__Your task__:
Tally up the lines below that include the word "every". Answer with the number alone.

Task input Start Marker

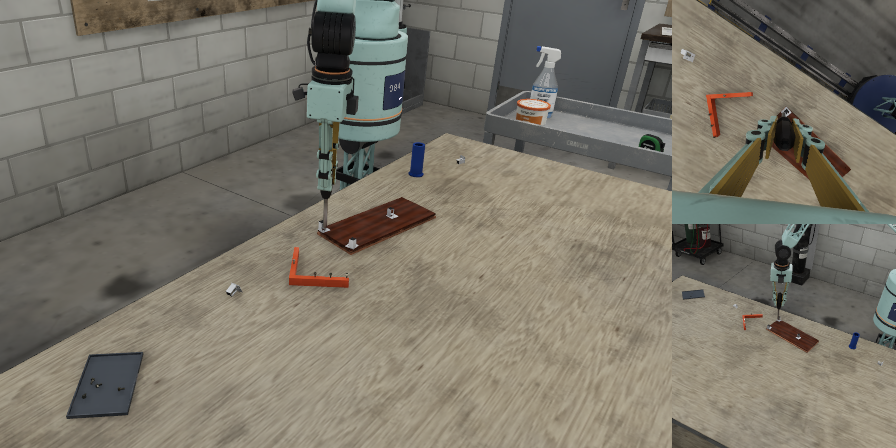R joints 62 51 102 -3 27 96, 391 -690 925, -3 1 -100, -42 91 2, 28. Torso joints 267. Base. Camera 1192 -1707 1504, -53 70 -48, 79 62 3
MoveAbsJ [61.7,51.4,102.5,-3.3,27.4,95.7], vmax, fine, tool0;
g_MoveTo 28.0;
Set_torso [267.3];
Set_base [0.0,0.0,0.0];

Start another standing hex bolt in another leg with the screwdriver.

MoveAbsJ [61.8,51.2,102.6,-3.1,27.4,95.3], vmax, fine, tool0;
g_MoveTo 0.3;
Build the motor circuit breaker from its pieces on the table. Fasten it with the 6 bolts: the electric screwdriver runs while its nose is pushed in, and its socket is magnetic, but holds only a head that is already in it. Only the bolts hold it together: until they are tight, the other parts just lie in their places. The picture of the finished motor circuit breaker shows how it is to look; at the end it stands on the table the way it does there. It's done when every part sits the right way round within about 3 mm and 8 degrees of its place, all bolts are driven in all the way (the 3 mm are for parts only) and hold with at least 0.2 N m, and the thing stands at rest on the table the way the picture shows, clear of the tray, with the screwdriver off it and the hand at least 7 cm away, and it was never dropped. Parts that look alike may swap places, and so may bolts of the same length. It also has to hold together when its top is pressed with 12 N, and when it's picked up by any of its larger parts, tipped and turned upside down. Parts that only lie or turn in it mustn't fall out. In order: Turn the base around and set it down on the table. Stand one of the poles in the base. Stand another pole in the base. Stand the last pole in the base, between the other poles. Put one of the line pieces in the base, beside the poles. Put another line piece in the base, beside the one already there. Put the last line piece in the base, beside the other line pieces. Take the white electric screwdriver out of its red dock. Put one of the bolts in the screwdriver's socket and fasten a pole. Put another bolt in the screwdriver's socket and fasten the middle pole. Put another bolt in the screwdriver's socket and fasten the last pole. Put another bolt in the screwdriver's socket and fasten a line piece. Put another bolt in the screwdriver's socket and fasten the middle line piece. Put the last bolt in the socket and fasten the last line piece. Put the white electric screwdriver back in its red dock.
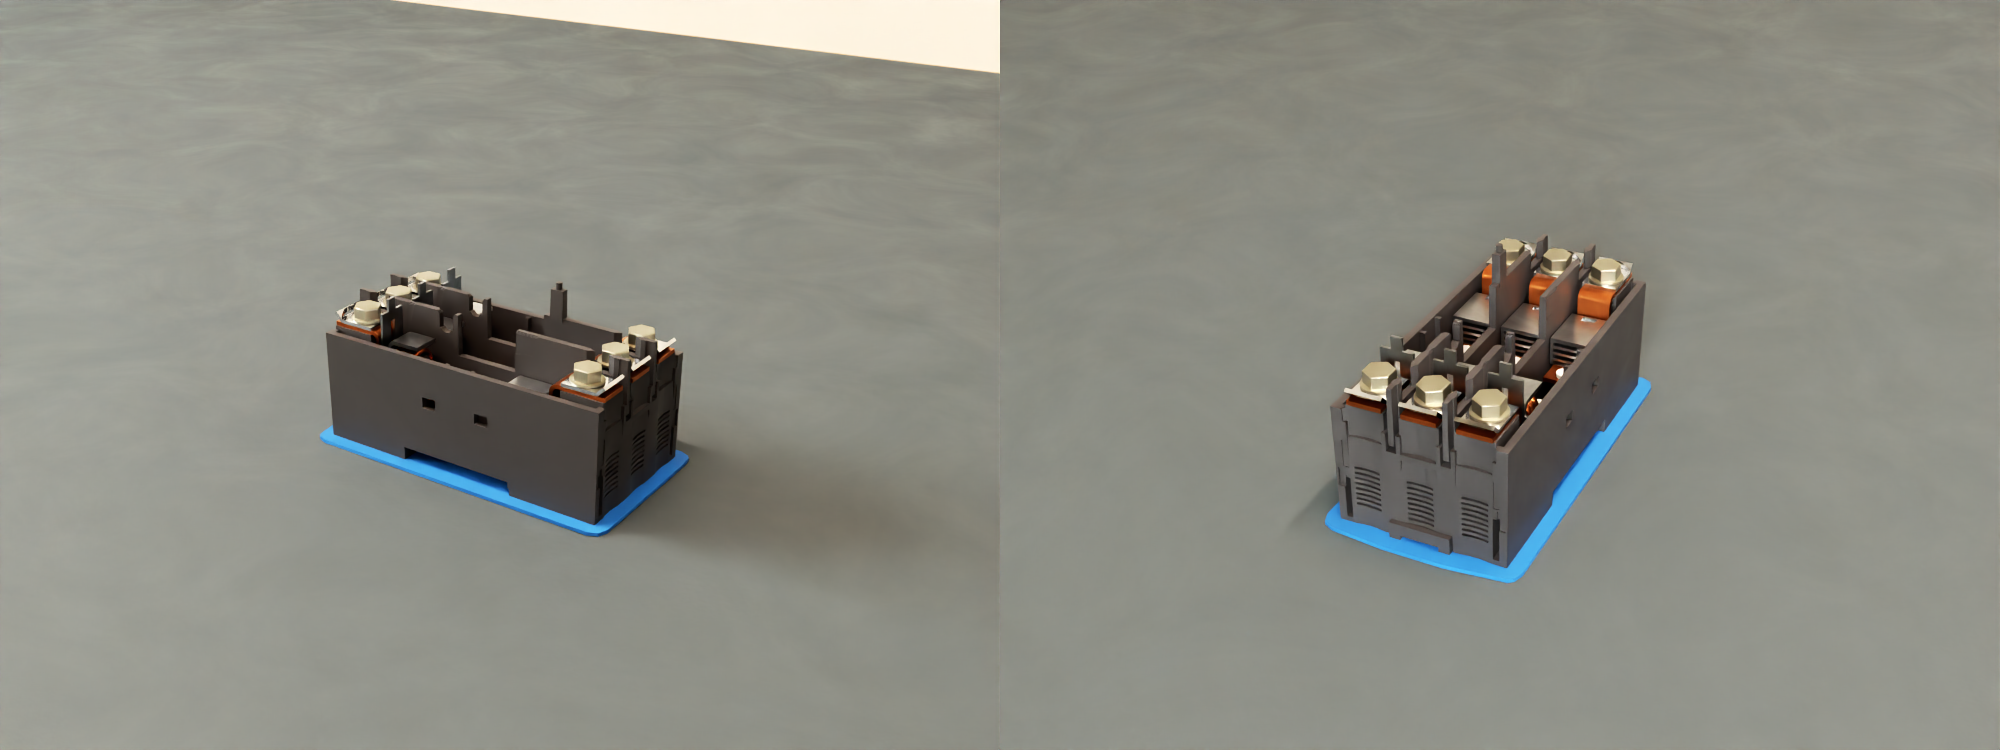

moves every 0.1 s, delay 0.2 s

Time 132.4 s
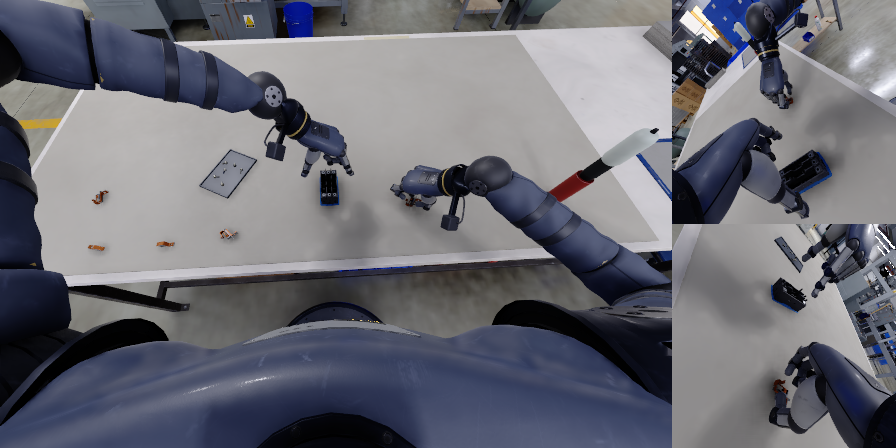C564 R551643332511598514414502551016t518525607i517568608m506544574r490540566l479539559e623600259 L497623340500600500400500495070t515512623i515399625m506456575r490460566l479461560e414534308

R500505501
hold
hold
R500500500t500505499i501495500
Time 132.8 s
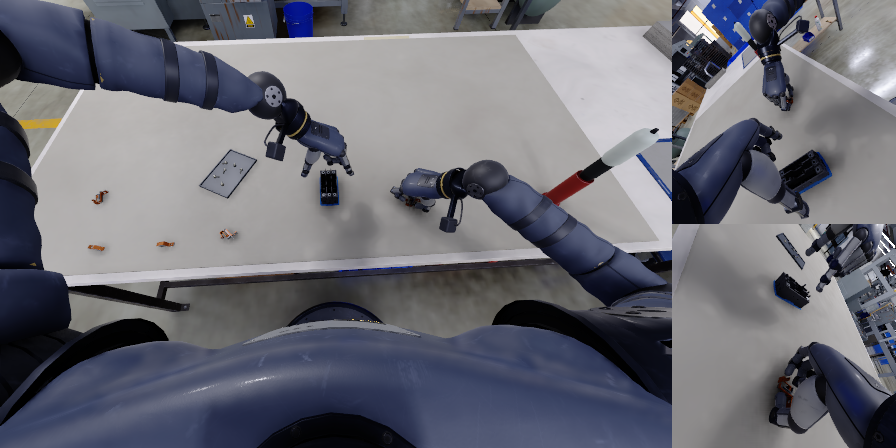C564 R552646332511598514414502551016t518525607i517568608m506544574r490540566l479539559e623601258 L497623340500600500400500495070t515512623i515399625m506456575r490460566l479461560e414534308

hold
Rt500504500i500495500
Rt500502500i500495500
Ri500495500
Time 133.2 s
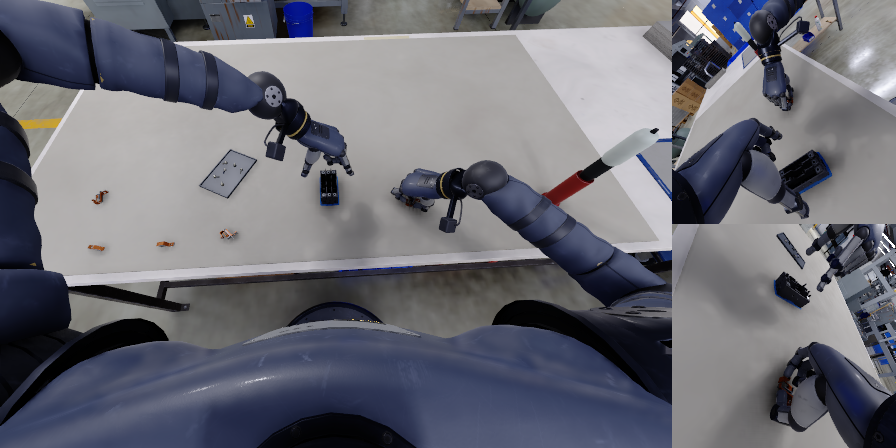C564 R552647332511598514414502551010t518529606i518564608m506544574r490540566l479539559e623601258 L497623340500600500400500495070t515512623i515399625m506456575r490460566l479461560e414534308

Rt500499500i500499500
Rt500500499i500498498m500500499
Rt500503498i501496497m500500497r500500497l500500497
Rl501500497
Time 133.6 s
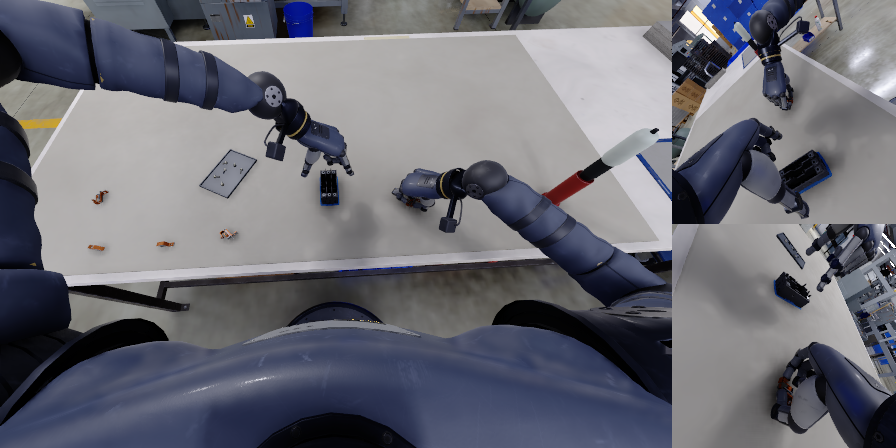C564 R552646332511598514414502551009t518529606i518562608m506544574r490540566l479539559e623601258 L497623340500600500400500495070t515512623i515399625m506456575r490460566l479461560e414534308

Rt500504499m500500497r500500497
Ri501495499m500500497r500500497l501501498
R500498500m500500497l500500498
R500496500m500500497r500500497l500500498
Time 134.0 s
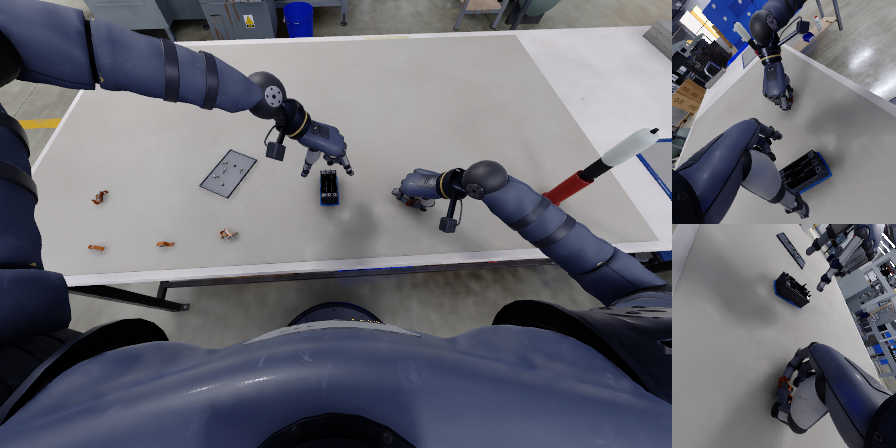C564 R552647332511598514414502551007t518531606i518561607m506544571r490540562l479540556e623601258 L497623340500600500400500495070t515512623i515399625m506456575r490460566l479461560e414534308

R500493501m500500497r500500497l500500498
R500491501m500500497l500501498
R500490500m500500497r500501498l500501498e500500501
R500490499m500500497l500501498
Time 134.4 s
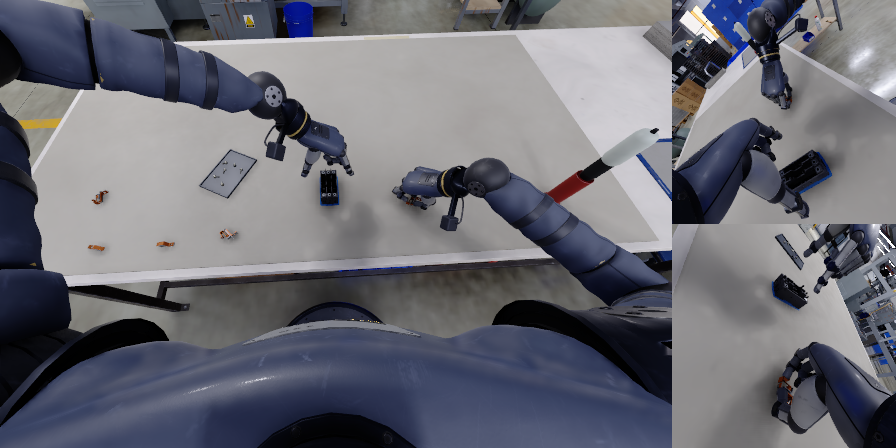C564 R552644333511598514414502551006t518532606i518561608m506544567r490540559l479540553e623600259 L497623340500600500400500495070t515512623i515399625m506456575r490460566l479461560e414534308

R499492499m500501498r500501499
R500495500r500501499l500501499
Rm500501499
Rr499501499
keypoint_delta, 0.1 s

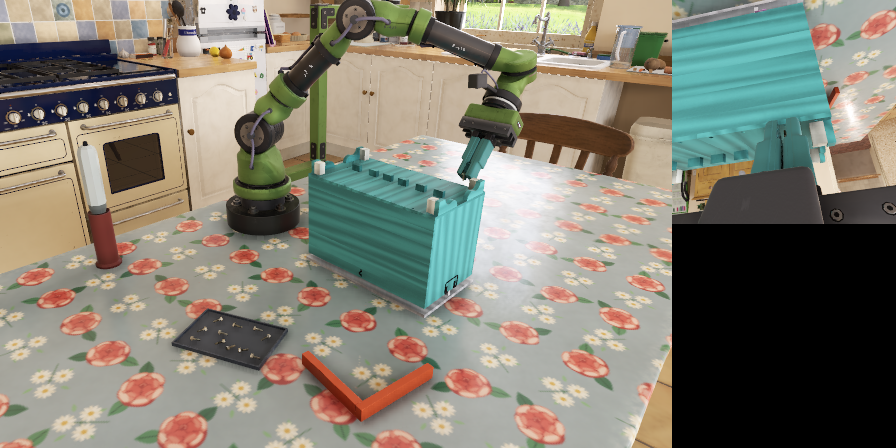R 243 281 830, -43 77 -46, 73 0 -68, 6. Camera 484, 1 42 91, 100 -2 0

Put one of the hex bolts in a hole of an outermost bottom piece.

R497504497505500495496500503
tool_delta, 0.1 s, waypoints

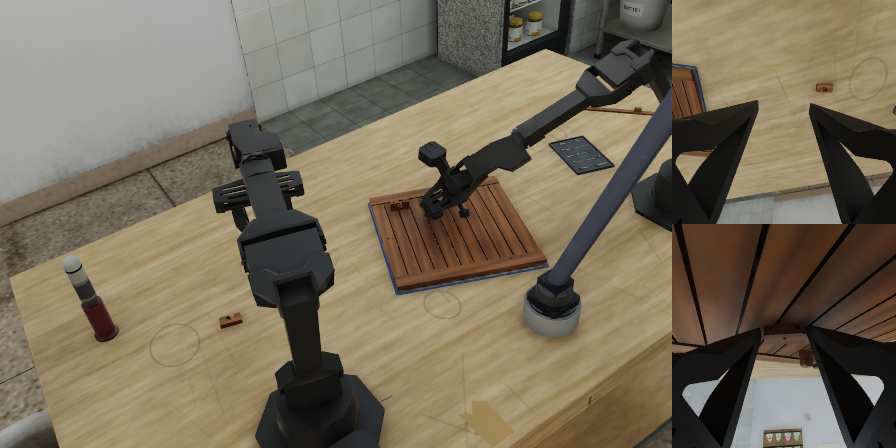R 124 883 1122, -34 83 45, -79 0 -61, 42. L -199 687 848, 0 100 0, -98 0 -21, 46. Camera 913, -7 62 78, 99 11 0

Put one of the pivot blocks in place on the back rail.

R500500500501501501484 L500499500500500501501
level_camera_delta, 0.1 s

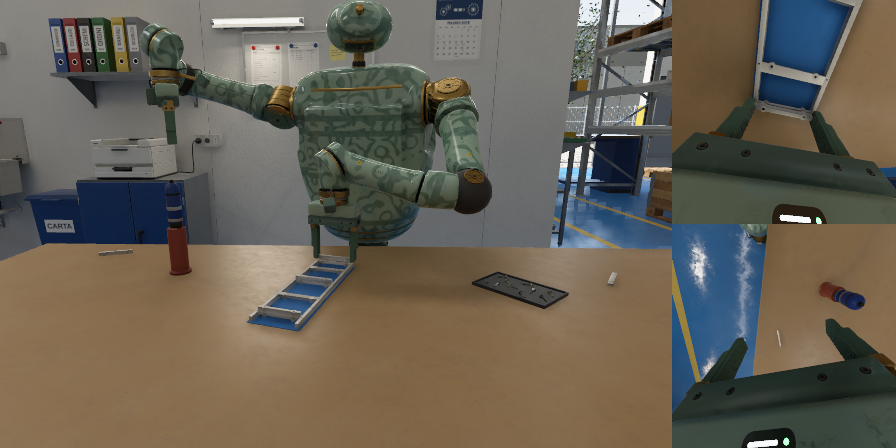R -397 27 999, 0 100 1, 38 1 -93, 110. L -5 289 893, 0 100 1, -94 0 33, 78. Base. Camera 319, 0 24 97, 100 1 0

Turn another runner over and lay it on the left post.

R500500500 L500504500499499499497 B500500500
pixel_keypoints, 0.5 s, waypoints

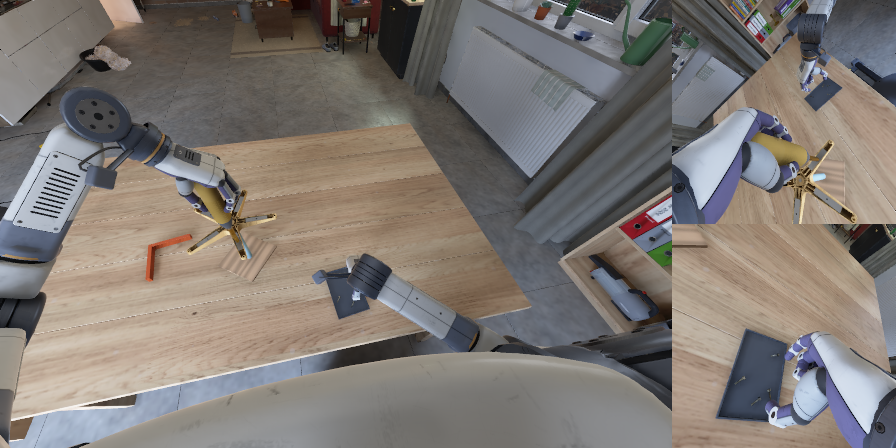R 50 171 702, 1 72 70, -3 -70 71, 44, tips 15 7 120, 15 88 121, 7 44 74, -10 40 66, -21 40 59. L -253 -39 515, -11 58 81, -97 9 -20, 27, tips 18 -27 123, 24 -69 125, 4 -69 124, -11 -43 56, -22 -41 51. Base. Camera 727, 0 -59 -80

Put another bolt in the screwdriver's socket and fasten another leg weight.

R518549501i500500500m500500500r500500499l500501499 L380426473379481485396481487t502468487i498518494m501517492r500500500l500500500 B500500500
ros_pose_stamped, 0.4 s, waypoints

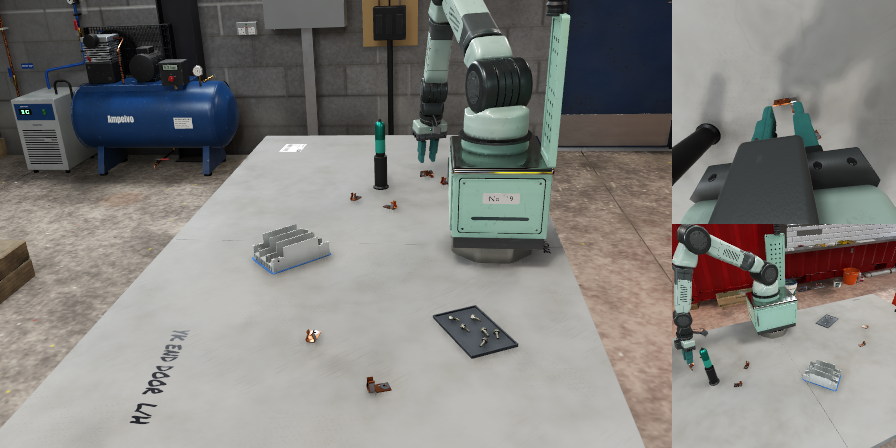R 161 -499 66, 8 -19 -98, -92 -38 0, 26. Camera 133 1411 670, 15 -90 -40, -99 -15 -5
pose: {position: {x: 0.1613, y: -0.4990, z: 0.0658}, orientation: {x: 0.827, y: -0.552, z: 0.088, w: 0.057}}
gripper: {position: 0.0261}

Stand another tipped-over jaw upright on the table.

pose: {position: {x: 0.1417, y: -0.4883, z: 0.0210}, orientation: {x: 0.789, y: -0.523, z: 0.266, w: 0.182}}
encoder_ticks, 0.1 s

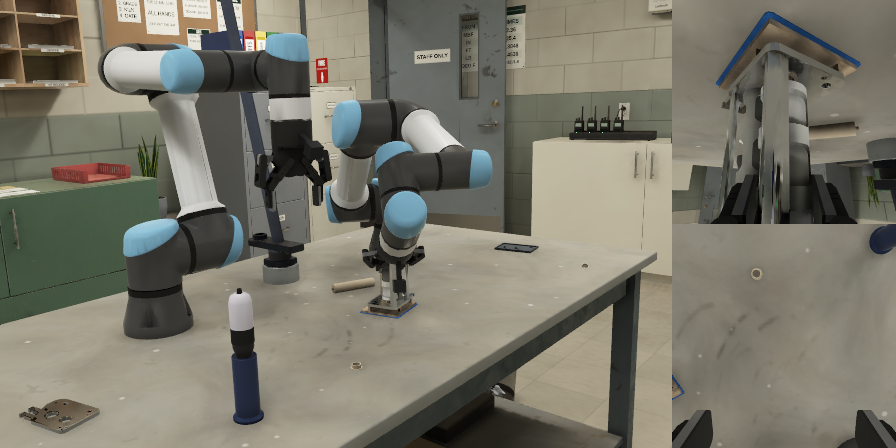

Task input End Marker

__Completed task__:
2